山に入るということは、信仰に触れることでもあり、登頂するというのは拝山するということであり神域に入り修験を積むということでもありました。俗世から離れた、深山の聖地で自己を鍛錬し、自然と調和する力を顕現させていく。それを神人合一、山人一体として山伏や修験者たちが悟り、それを里で暮らす人たちに恩恵を与えていました。
もともと仏教でも、本山や山門、出家などという言葉もありますがこれは山に入るという意味で俗世から距離を置いて暮らしの中で聖人に近づいていこうとするものだと思います。
山という言葉の語源は、不動の意味で止まるという意味のヤムから来ているということを聞いたことがあります。じっとして動かずそのうえで、全てを守るという存在でもあります。不動明王が祀られていることも親和性があるように思います。

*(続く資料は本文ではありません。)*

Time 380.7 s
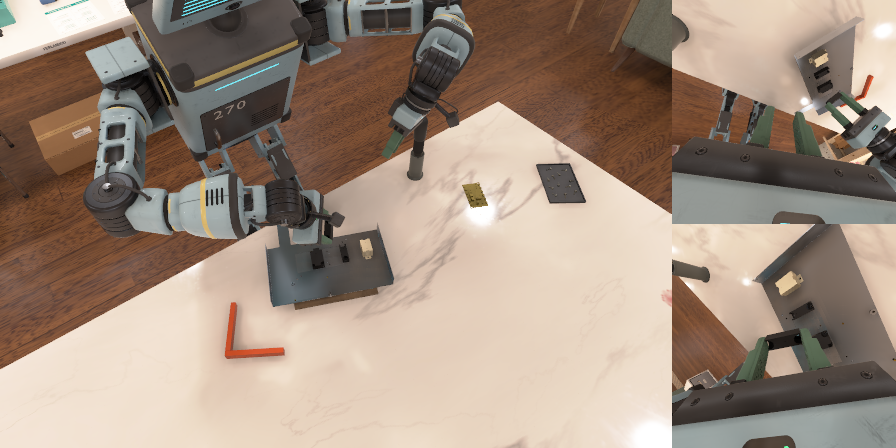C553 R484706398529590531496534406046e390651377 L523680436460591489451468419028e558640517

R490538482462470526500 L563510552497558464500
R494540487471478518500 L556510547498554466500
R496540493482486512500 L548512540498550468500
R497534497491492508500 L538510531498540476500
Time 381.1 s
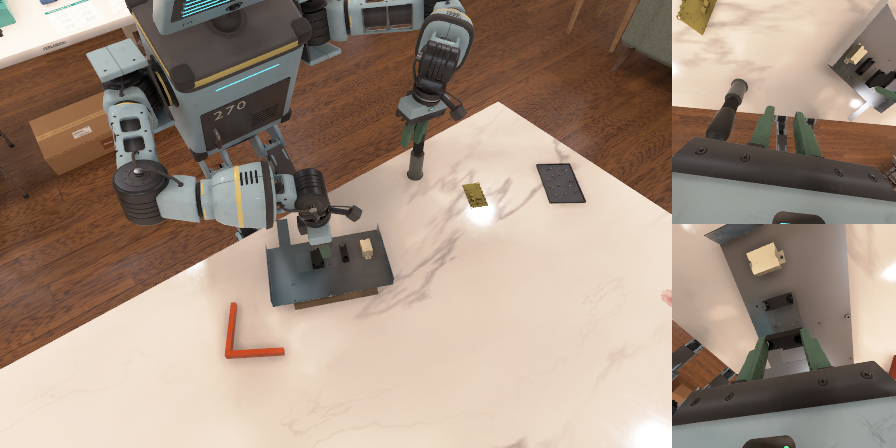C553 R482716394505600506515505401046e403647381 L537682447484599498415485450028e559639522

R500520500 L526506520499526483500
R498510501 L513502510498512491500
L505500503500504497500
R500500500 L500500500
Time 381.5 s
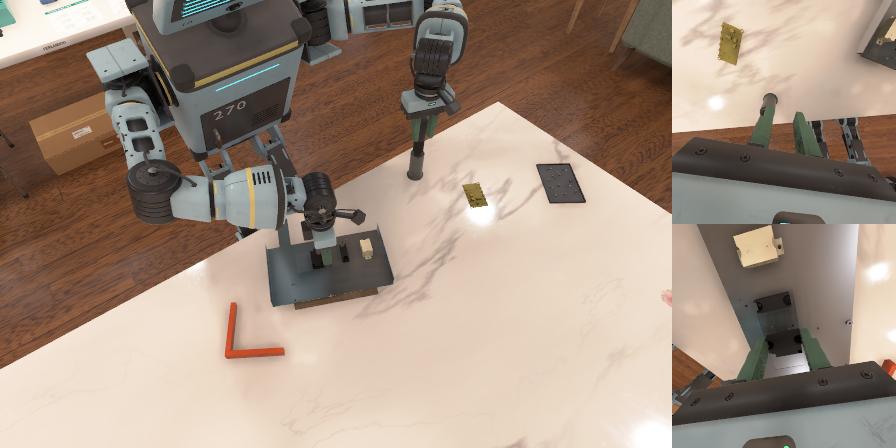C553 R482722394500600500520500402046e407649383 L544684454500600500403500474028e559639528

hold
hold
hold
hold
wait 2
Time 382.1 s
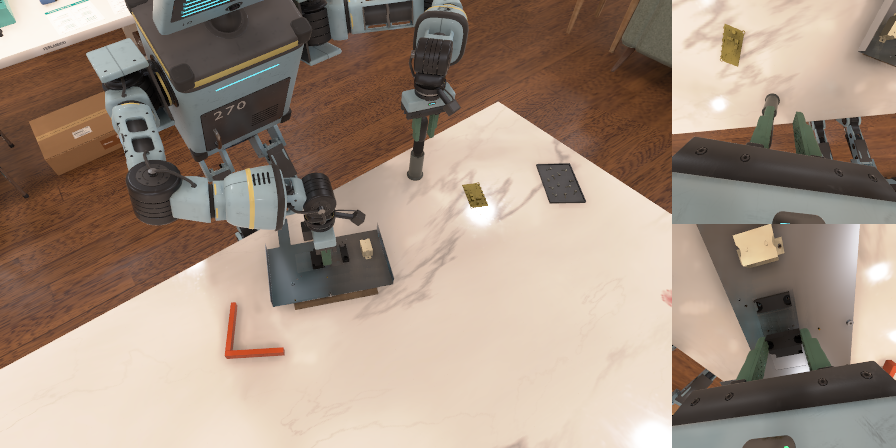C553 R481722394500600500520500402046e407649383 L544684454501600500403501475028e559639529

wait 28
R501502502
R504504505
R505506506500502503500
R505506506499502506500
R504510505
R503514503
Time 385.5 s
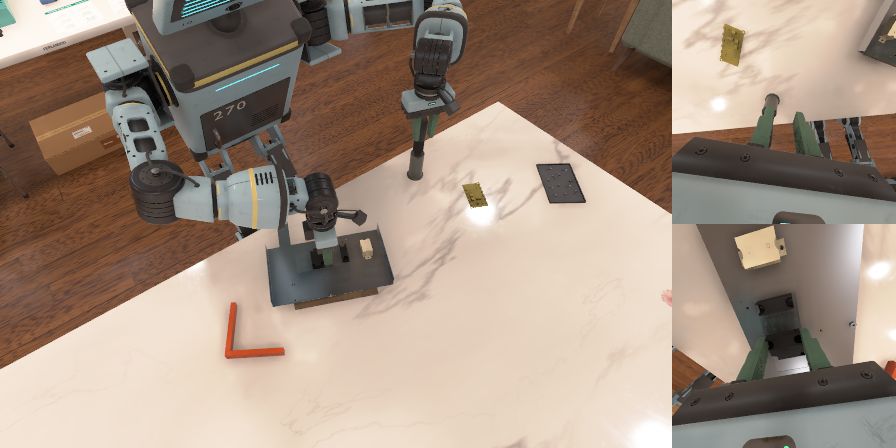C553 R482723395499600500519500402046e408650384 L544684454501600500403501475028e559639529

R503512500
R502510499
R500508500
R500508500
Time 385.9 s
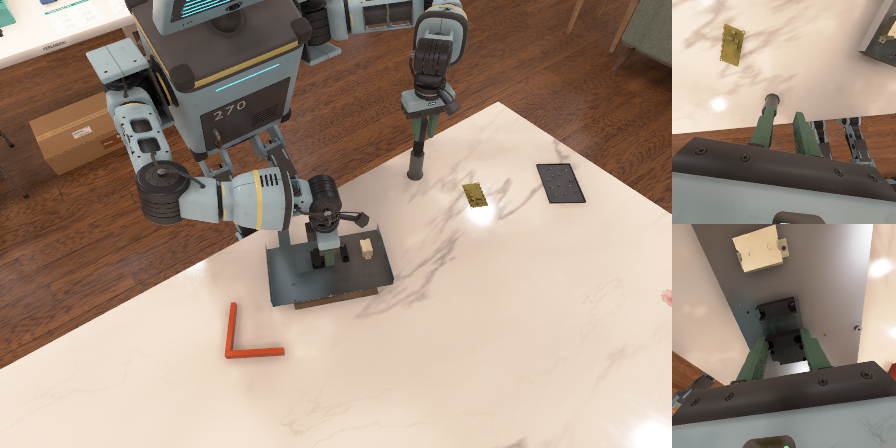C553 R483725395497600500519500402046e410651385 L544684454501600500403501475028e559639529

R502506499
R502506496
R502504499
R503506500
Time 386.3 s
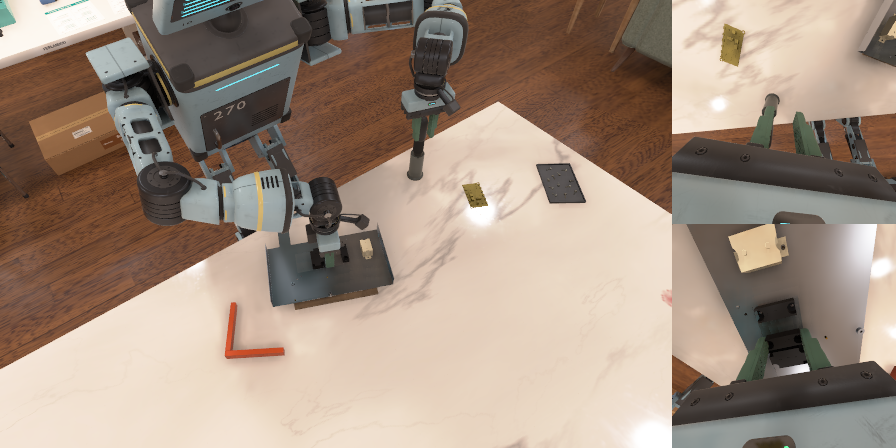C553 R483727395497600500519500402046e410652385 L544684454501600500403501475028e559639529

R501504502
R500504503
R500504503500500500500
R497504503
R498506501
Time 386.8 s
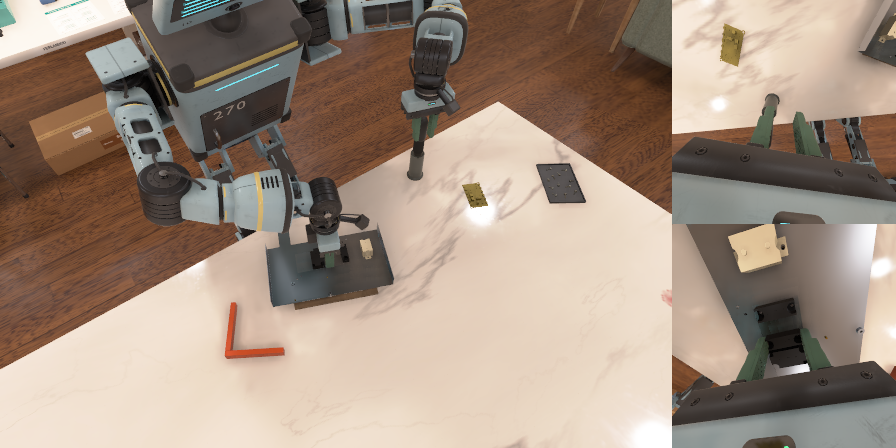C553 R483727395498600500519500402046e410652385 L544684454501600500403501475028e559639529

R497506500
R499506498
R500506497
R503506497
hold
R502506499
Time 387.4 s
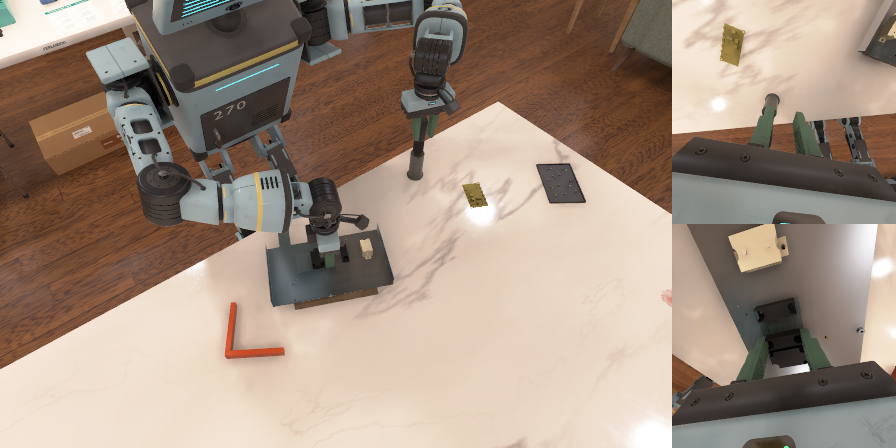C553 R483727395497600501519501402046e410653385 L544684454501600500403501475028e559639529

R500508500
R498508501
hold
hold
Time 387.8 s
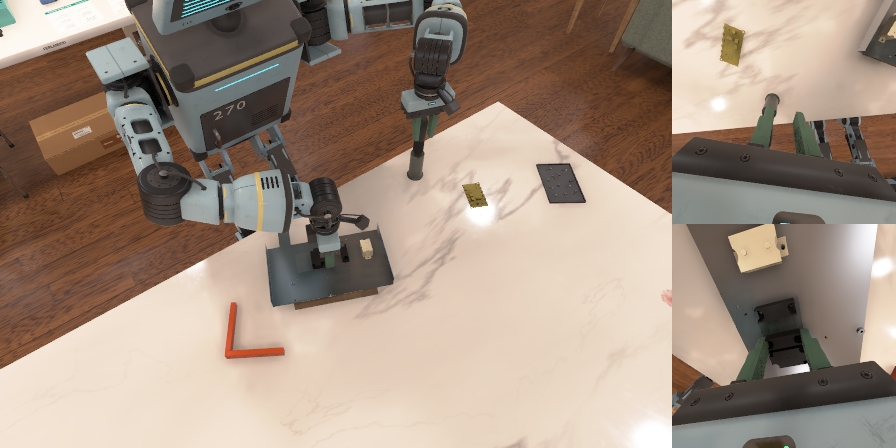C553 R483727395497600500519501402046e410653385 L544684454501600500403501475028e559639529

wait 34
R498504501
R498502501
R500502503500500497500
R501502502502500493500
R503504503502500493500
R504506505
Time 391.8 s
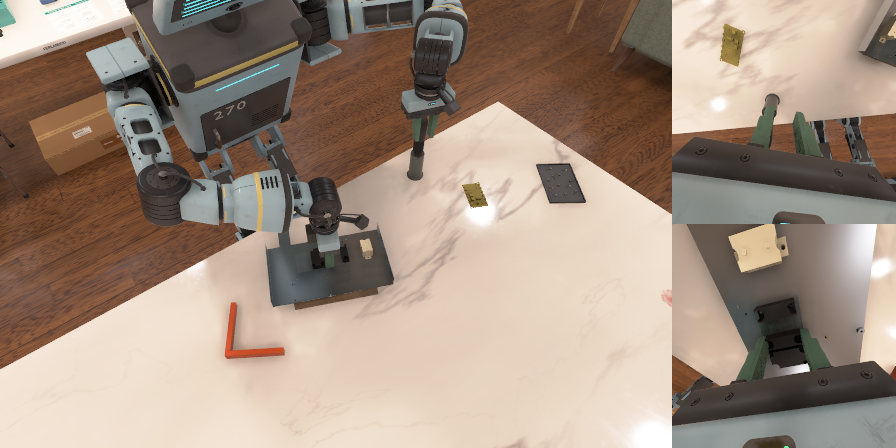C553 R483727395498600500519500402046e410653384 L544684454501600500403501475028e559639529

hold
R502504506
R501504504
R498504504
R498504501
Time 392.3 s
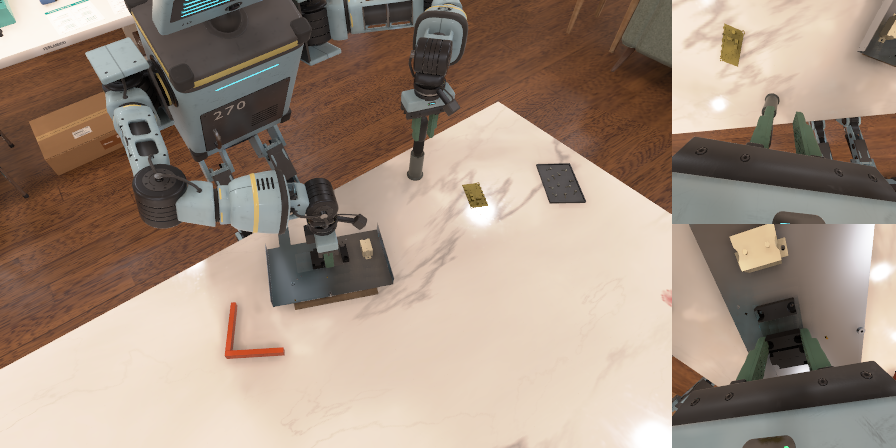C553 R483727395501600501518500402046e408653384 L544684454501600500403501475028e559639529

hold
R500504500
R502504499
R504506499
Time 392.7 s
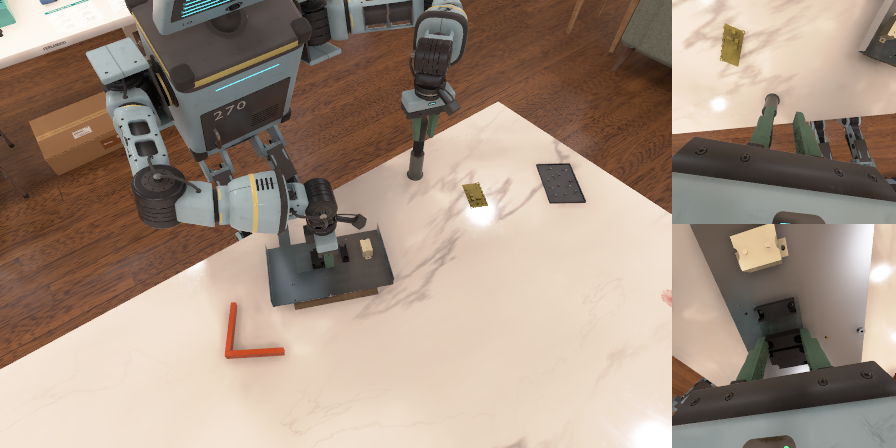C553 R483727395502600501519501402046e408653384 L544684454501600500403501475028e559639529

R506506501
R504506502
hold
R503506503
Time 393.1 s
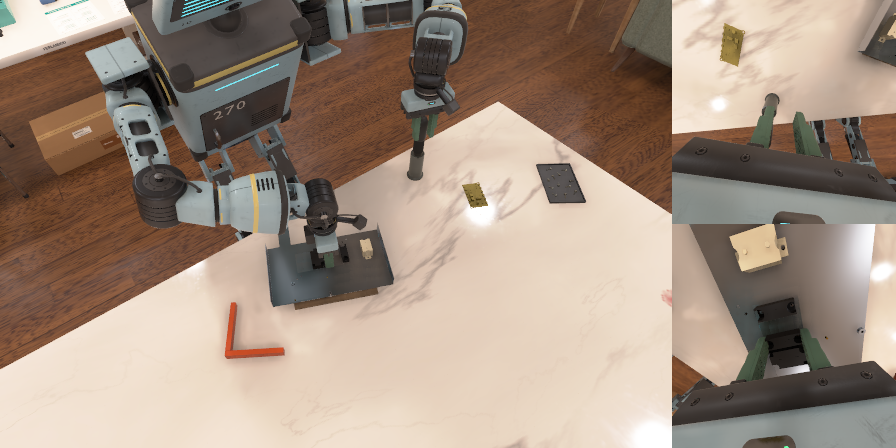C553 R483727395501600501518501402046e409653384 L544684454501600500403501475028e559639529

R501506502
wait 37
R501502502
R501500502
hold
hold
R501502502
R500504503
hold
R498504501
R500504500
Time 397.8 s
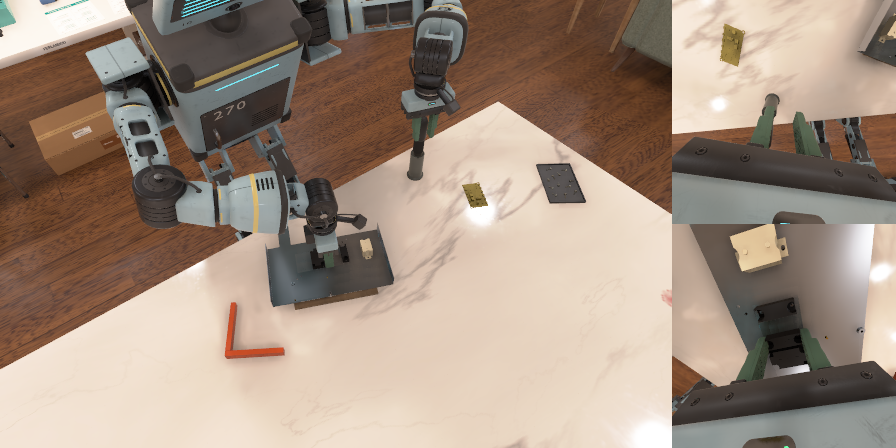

よく考えてみると、私たちの水をはじめいのちを育むものはすべて山から降りてきます。山があって生命が保たれるのだから、その生命を産み出す山を尊敬して崇拝するのは当たり前でもあります。
信仰のはじまりは山からというのは、それはいのちを産み出しているということがあるのかもしれません。山には、母樹がありその木によってまた森が広がります。そして里での生活を潤していきます。もしも山に水も木もなければ、里は潤わず荒野のようになります。
私たちが山を大切に守るのは、それが私たちの暮らしを永続的に守ることを先祖は知っていたのでしょう。
子どもたちに山の甦生を通して、自分たちが知らず知らずにいただいている存在に畏敬の念や信仰の真心が伝承されていくように丁寧に甦生していきたいと思います。